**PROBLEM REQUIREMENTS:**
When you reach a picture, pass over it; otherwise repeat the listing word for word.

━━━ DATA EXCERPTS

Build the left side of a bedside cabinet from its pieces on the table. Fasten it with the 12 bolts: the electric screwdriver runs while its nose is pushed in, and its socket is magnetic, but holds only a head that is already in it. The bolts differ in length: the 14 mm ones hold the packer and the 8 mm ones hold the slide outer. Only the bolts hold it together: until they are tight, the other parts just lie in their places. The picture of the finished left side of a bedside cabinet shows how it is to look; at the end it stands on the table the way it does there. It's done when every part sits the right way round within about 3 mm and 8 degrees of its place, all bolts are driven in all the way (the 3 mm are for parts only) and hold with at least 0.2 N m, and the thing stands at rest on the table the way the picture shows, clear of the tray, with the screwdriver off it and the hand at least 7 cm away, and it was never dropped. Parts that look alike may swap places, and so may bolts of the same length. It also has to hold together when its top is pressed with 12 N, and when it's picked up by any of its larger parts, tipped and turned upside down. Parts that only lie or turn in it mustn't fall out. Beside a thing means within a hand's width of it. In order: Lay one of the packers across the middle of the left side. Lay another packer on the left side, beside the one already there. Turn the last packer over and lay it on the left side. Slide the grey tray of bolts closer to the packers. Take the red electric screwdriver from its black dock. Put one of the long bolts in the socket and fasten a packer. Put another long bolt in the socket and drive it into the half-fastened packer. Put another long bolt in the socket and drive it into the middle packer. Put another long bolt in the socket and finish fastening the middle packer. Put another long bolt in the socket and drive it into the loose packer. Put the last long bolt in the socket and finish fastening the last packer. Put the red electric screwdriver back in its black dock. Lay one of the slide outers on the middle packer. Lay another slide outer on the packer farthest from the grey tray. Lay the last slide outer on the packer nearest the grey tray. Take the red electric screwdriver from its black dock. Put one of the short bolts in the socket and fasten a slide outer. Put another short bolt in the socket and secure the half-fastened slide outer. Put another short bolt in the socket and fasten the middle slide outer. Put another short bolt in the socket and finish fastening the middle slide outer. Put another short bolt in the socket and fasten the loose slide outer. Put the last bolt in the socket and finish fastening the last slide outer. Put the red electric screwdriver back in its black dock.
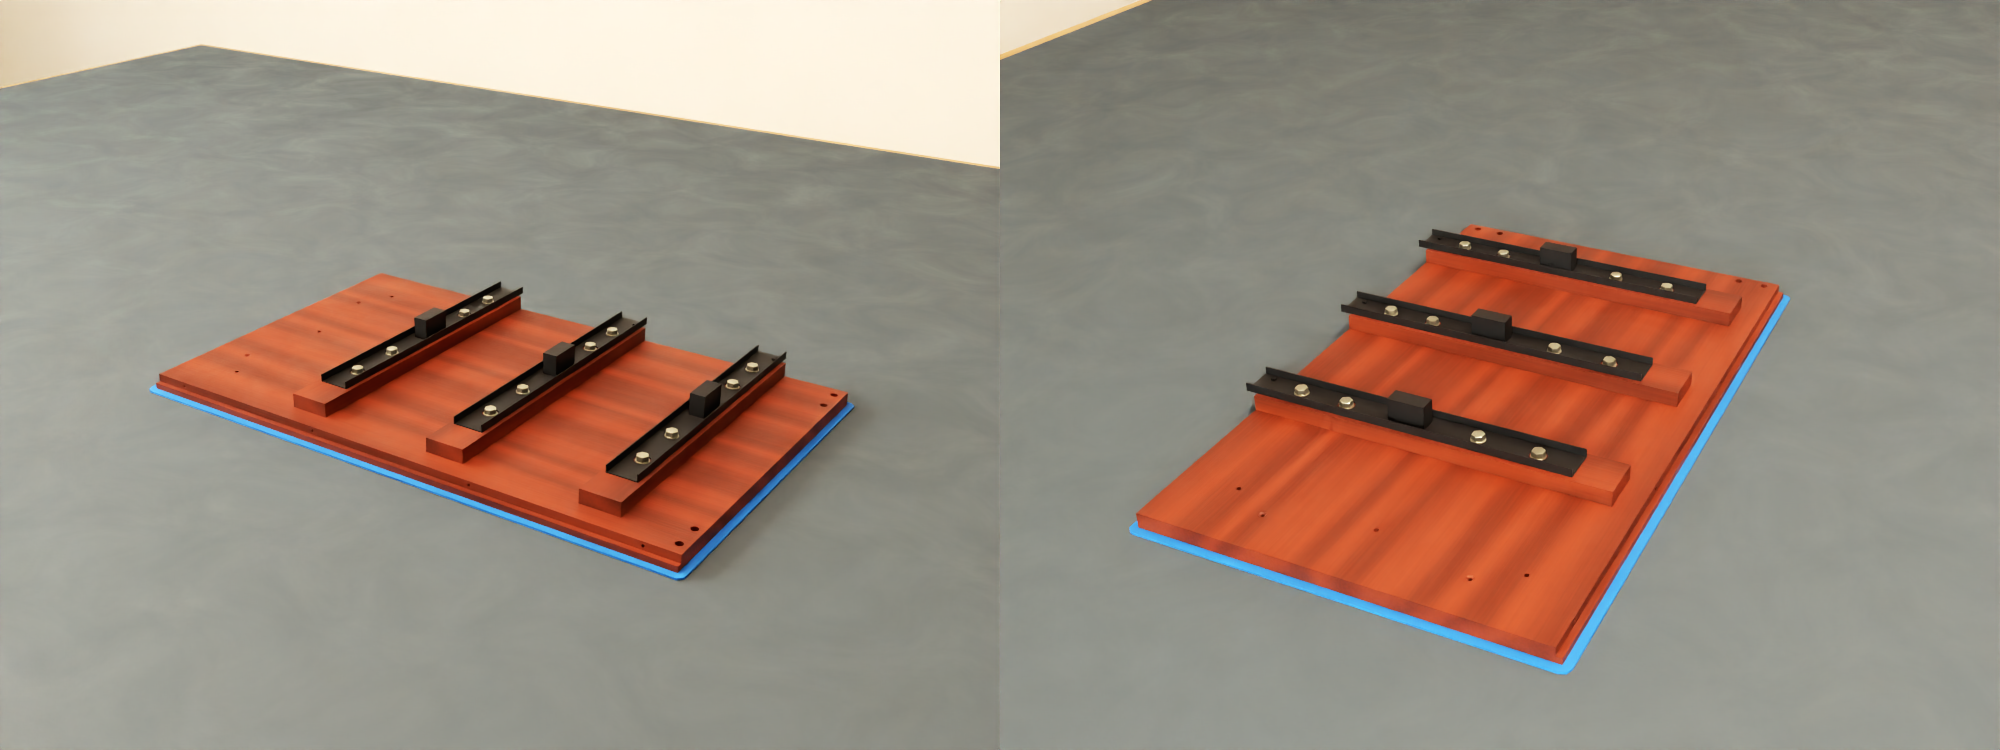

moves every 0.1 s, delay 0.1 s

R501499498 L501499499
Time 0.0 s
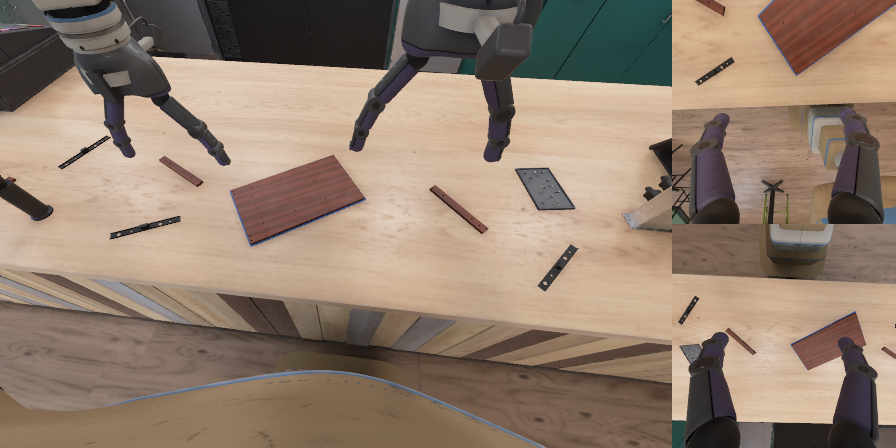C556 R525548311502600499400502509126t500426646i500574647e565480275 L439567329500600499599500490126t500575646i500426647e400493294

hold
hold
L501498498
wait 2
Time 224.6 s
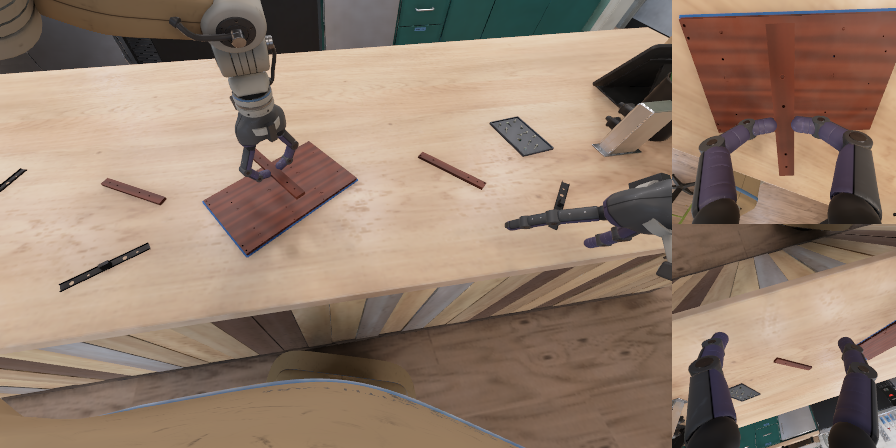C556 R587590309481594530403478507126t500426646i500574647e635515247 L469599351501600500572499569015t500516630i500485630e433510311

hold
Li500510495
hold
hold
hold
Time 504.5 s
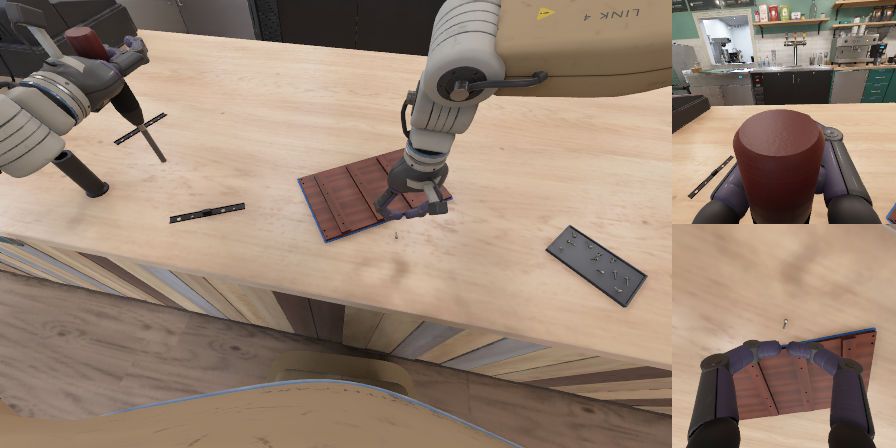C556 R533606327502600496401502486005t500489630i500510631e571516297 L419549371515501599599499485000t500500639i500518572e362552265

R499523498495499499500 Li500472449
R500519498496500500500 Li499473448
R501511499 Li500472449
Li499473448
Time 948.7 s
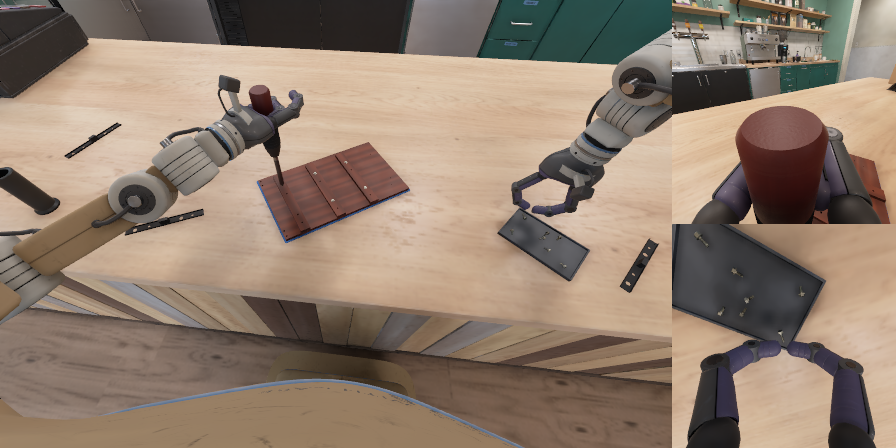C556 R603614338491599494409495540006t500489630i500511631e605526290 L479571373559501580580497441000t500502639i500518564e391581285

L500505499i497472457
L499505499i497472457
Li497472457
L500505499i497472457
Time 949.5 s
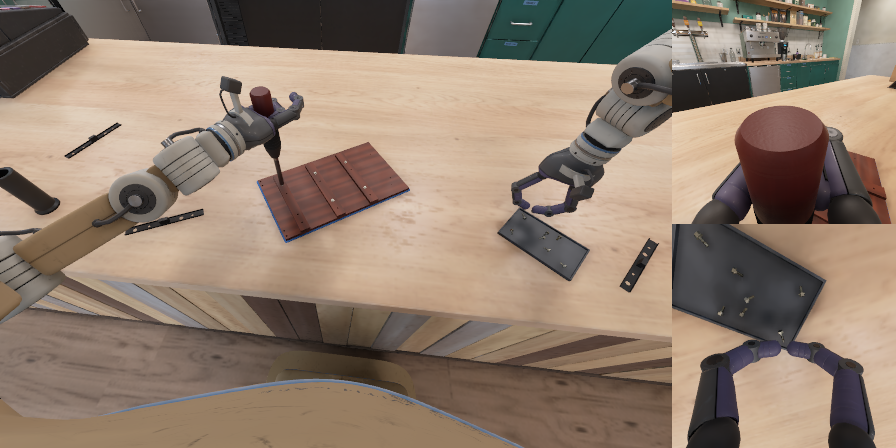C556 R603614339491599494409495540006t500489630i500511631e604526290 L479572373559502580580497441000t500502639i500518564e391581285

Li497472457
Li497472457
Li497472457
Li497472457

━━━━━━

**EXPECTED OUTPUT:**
Build the left side of a bedside cabinet from its pieces on the table. Fasten it with the 12 bolts: the electric screwdriver runs while its nose is pushed in, and its socket is magnetic, but holds only a head that is already in it. The bolts differ in length: the 14 mm ones hold the packer and the 8 mm ones hold the slide outer. Only the bolts hold it together: until they are tight, the other parts just lie in their places. The picture of the finished left side of a bedside cabinet shows how it is to look; at the end it stands on the table the way it does there. It's done when every part sits the right way round within about 3 mm and 8 degrees of its place, all bolts are driven in all the way (the 3 mm are for parts only) and hold with at least 0.2 N m, and the thing stands at rest on the table the way the picture shows, clear of the tray, with the screwdriver off it and the hand at least 7 cm away, and it was never dropped. Parts that look alike may swap places, and so may bolts of the same length. It also has to hold together when its top is pressed with 12 N, and when it's picked up by any of its larger parts, tipped and turned upside down. Parts that only lie or turn in it mustn't fall out. Beside a thing means within a hand's width of it. In order: Lay one of the packers across the middle of the left side. Lay another packer on the left side, beside the one already there. Turn the last packer over and lay it on the left side. Slide the grey tray of bolts closer to the packers. Take the red electric screwdriver from its black dock. Put one of the long bolts in the socket and fasten a packer. Put another long bolt in the socket and drive it into the half-fastened packer. Put another long bolt in the socket and drive it into the middle packer. Put another long bolt in the socket and finish fastening the middle packer. Put another long bolt in the socket and drive it into the loose packer. Put the last long bolt in the socket and finish fastening the last packer. Put the red electric screwdriver back in its black dock. Lay one of the slide outers on the middle packer. Lay another slide outer on the packer farthest from the grey tray. Lay the last slide outer on the packer nearest the grey tray. Take the red electric screwdriver from its black dock. Put one of the short bolts in the socket and fasten a slide outer. Put another short bolt in the socket and secure the half-fastened slide outer. Put another short bolt in the socket and fasten the middle slide outer. Put another short bolt in the socket and finish fastening the middle slide outer. Put another short bolt in the socket and fasten the loose slide outer. Put the last bolt in the socket and finish fastening the last slide outer. Put the red electric screwdriver back in its black dock.

moves every 0.1 s, delay 0.1 s

R501499498 L501499499
Time 0.0 s
C556 R525548311502600499400502509126t500426646i500574647e565480275 L439567329500600499599500490126t500575646i500426647e400493294

hold
hold
L501498498
wait 2
Time 224.6 s
C556 R587590309481594530403478507126t500426646i500574647e635515247 L469599351501600500572499569015t500516630i500485630e433510311

hold
Li500510495
hold
hold
hold
Time 504.5 s
C556 R533606327502600496401502486005t500489630i500510631e571516297 L419549371515501599599499485000t500500639i500518572e362552265

R499523498495499499500 Li500472449
R500519498496500500500 Li499473448
R501511499 Li500472449
Li499473448
Time 948.7 s
C556 R603614338491599494409495540006t500489630i500511631e605526290 L479571373559501580580497441000t500502639i500518564e391581285

L500505499i497472457
L499505499i497472457
Li497472457
L500505499i497472457
Time 949.5 s
C556 R603614339491599494409495540006t500489630i500511631e604526290 L479572373559502580580497441000t500502639i500518564e391581285

Li497472457
Li497472457
Li497472457
Li497472457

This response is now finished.